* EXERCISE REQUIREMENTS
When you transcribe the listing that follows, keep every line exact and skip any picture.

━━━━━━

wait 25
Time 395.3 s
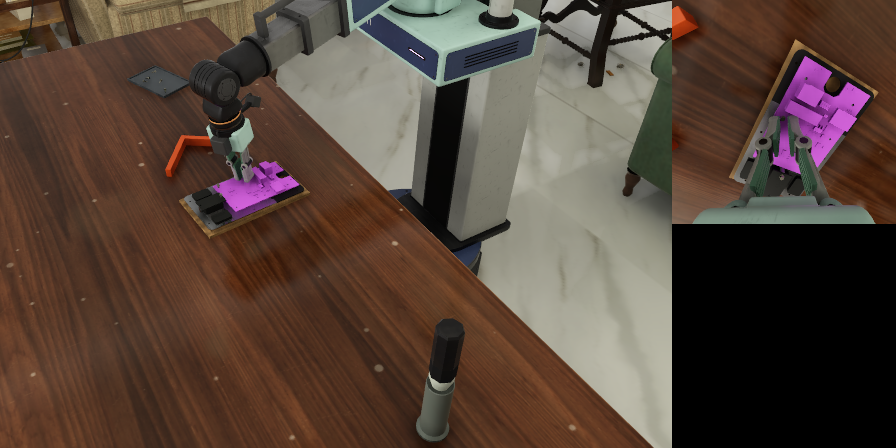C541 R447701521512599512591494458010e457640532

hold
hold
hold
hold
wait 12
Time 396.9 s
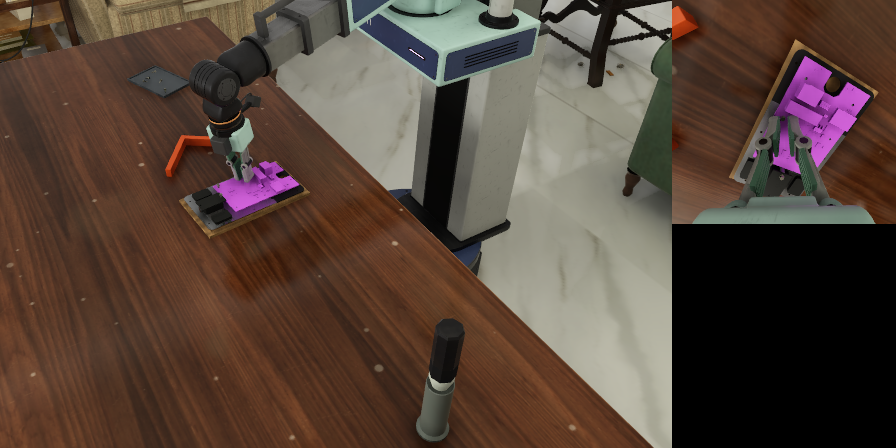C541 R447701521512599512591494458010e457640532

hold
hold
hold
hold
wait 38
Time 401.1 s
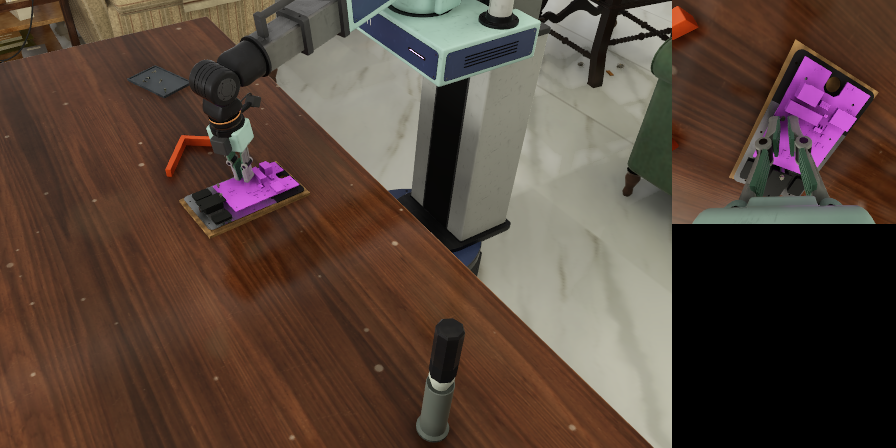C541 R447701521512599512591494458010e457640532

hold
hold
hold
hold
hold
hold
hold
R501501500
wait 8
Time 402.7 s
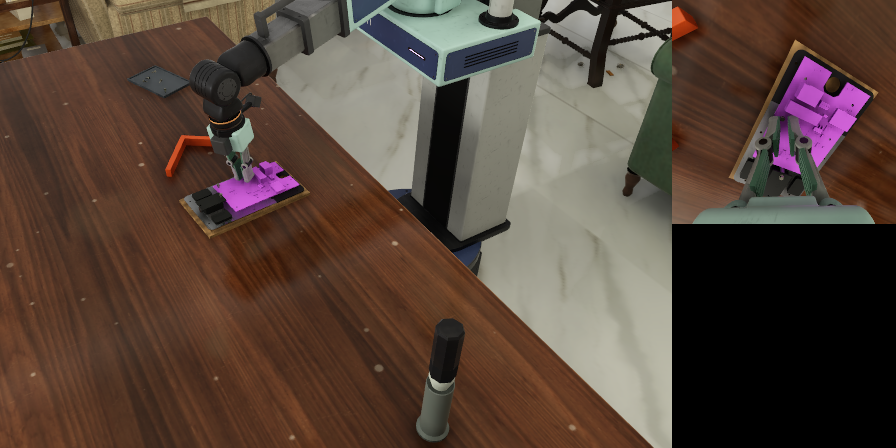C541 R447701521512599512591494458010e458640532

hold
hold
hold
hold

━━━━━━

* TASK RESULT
wait 25
Time 395.3 s
C541 R447701521512599512591494458010e457640532

hold
hold
hold
hold
wait 12
Time 396.9 s
C541 R447701521512599512591494458010e457640532

hold
hold
hold
hold
wait 38
Time 401.1 s
C541 R447701521512599512591494458010e457640532

hold
hold
hold
hold
hold
hold
hold
R501501500
wait 8
Time 402.7 s
C541 R447701521512599512591494458010e458640532

hold
hold
hold
hold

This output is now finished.